Cambodia Economic Update, October 2017: Climbing Up the Manufacturing Value Chains


Key Findings

  • Growth remained strong, expanding at 7% in 2016 and is projected to ease slightly to 6.8% in 2017.
  • While exports of clothing and other textile products have moderated and the construction sector shows signs of easing,  the rising share of non-textile product exports, especially of electrical machinery, equipment and auto parts are helping Cambodia climb up the manufacturing value chains.
  • Efforts to attract international tourists by the authorities has paid off, with a marked recovery of foreign tourist arrivals.
  • Inflation has moderated, reflecting softer domestic demand as the construction boom slows down and domestic credit growth has eased.  
  • Meanwhile, Cambodia’s external position remains stable. The current account deficit is narrowing, and gross international reserves have reached six months of imports.
  • The overall fiscal deficit is estimated to have remained contained, thanks to continued good revenue collection. Rising public sector wage bill is largely offset by the decline in donor-financed capital spending.
  • The outlook remains positive. Growth is projected to remain strong, at 6.9% in 2018, boosted by export diversification and healthy inflows of foreign direct investment (FDI), and an improved global outlook.
  • A possible slowdown of the regional economy, especially China, and potential election-related uncertainties, however, pose downside risks to the outlook. 

Policy Options

Cambodia is on the verge of climbing up the manufacturing value chains. These further efforts can help facilitate higher growth.

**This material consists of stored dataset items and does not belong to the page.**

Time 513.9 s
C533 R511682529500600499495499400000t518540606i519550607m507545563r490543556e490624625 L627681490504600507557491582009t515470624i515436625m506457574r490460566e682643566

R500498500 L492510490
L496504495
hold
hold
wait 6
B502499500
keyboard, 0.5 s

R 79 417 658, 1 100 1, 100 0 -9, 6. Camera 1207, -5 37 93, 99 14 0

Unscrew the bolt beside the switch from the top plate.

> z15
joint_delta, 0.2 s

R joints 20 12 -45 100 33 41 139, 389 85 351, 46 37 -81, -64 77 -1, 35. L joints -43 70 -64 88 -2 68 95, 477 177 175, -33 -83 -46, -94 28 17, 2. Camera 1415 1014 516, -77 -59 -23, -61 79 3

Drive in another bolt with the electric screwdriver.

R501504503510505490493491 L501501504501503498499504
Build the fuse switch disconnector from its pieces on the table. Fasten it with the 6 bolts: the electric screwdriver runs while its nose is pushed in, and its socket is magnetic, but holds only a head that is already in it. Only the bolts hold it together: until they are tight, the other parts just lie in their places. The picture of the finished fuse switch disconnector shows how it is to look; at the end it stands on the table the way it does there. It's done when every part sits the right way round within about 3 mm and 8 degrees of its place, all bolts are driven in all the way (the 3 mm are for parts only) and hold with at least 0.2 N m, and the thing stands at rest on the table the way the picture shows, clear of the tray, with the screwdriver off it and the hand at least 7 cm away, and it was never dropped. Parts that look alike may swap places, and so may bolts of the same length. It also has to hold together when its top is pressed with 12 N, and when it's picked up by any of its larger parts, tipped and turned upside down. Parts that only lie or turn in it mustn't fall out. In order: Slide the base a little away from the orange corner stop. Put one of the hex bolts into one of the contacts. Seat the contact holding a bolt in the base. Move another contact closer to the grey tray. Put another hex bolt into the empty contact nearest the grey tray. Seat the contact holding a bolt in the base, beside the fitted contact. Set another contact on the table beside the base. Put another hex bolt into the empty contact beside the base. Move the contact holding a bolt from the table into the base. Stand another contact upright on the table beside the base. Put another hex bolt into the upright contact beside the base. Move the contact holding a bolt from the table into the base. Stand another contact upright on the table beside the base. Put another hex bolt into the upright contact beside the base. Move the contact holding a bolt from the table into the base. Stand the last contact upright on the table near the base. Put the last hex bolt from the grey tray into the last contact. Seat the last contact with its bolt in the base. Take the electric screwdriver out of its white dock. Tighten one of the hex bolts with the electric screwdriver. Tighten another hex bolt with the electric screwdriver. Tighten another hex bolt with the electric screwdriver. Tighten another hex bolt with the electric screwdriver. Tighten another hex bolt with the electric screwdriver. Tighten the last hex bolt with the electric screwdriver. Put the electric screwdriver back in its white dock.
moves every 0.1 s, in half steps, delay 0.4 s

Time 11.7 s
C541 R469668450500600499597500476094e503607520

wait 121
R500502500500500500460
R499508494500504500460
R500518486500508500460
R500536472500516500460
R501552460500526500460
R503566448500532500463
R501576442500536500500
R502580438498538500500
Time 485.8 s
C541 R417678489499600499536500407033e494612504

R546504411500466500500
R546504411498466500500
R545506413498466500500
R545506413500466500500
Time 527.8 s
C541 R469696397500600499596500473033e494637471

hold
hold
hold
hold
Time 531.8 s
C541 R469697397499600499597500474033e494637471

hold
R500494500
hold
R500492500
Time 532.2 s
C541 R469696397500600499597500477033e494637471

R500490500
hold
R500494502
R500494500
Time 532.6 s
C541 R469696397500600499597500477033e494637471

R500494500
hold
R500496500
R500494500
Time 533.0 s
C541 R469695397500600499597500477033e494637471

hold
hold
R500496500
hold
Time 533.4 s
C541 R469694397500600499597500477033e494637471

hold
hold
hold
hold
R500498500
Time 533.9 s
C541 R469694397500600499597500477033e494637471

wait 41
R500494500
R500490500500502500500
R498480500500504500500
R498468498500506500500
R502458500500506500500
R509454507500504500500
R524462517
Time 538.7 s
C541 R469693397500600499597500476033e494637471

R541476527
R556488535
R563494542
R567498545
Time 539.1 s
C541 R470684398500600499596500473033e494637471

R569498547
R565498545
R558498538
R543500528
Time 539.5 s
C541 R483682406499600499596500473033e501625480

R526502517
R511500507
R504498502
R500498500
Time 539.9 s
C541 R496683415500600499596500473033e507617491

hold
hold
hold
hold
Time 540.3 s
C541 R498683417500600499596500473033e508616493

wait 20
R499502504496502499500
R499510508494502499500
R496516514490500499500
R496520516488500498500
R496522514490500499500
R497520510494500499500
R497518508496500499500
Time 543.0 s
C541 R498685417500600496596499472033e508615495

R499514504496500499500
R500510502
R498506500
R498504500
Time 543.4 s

  • Nurturing export diversification by adopting cost-effective and competitive electricity tariffs. Promoting and improving levels of skills and quality of graduates. Improving ease of doing business and the investment climate by eliminating regulatory impediments to bring down the costs of starting and operating businesses, as well as logistic costs.
  • Improving access by rural farmers, affected by low agricultural prices, to markets and to diversify their production. Measures to link rural households to tourism supply chains can also pay high dividends.
  • While poverty reduction continued, driven mainly by income diversification of rural households earnings from remittances, non-agricultural wages, and household businesses, the potential negative impacts of the slowdown of textile and construction sectors will need to be closely monitored.